President Obama has ignored or dismissed proposals that would address
our anti-competitive tax code and unsustainable trajectory of federal
debt—including his own bipartisan National Commission on Fiscal
Responsibility and Reform—and submitted no plan for entitlement reform.
In February, Treasury Secretary Tim Geithner famously told congressional
Republicans that this administration was putting forth no plan, but "we
know we don't like yours."
Other needed reforms would emphasize opening global markets for U.S.

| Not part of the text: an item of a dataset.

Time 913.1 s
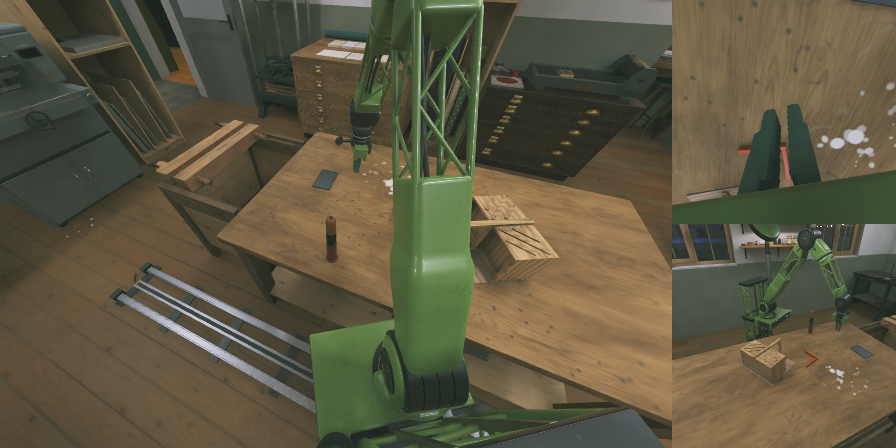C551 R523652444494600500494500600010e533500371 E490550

goods and services—but the president has made no contribution to the
global trade agenda, while being dragged to the support of individual
trade agreements only recently.
The president's choices cannot be ascribed to a political tug of war
with Republicans in Congress. He and Democratic congressional majorities
had two years to tackle any priority they chose. They chose not growth
and jobs but regulatory expansion. The Patient Protection and Affordable
Care Act raised taxes, unleashed significant new spending, and raised
hiring costs for workers. The Dodd-Frank Act missed the mark on housing
and "too-big-to-fail" financial institutions but raised financing costs
for households and small and mid-size businesses.
These economic errors and policy choices have consequences—record
high long-term unemployment and growing ranks of discouraged workers.

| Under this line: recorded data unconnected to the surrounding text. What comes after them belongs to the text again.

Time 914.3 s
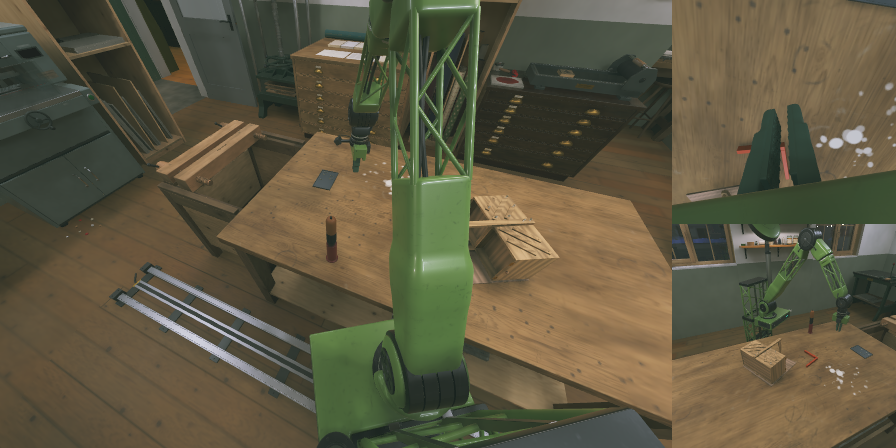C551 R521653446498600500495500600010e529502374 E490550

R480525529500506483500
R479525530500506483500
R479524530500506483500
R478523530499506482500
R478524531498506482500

Sadly, at the present rate of job creation and projected labor-force
growth, the nation will never return to full employment.

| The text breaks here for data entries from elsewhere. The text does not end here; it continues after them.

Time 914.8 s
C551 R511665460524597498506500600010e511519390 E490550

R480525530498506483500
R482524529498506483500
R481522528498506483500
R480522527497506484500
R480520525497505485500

It doesn't have to be this way. The
Romney economic plan would fundamentally change the direction of policy
to increase GDP and job creation now and going forward. The governor's
plan puts growth and recovery first, and it stands on four main pillars:
•
Stop runaway federal spending and debt.
The governor's plan would reduce federal spending as a share of GDP to
20%—its pre-crisis average—by 2016. This would dramatically reduce
policy uncertainty over the need for future tax increases, thus
increasing business and consumer confidence.
•
Reform the nation's tax code to increase growth and job creation. The
Romney plan would reduce individual marginal income tax rates across
the board by 20%, while keeping current low tax rates on dividends and
capital gains. The governor would also reduce the corporate income tax
rate—the highest in the world—to 25%. In addition, he would broaden the
tax base to ensure that tax reform is revenue-neutral.
•
Reform entitlement programs to ensure their viability.
The Romney plan would gradually reduce growth in Social Security and
Medicare benefits for more affluent seniors and give more choice in
Medicare programs and benefits to improve value in health-care spending.
It would also block grant the Medicaid program to states to enable
experimentation that might better serve recipients.
•
Make growth and cost-benefit analysis important features of regulation.
The governor's plan would remove regulatory impediments to energy
production and innovation that raise costs to consumers and limit new
job creation. He would also work with Congress toward repealing and
replacing the costly and burdensome Dodd–Frank legislation and the
Patient Protection and Affordable Care Act. The Romney alternatives will
emphasize better financial regulation and market-oriented,
patient-centered health-care reform.
In contrast to the sclerosis and joblessness of the past three years,
the Romney plan offers an economic U-turn in ideas and choices. When
bolstered by sound trade, education, energy and monetary policy, the
Romney reform program is expected by the governor's economic advisers to
increase GDP growth by between 0.5% and 1% per year over the next
decade. It should also speed up the current recovery, enabling the
private sector to create 200,000 to 300,000 jobs per month, or about 12
million new jobs in a Romney first term, and millions more after that
due to the plan's long-run growth effects.
But these gains aren't just about
numbers, as important as those numbers are. The Romney approach will
restore confidence in America's economic future and make America once
again a place to invest and grow.
Mr. Hubbard, dean of Columbia Business School, was
chairman of the Council of Economic Advisers under President George W.
Bush. He is an economic adviser to Gov. Romney.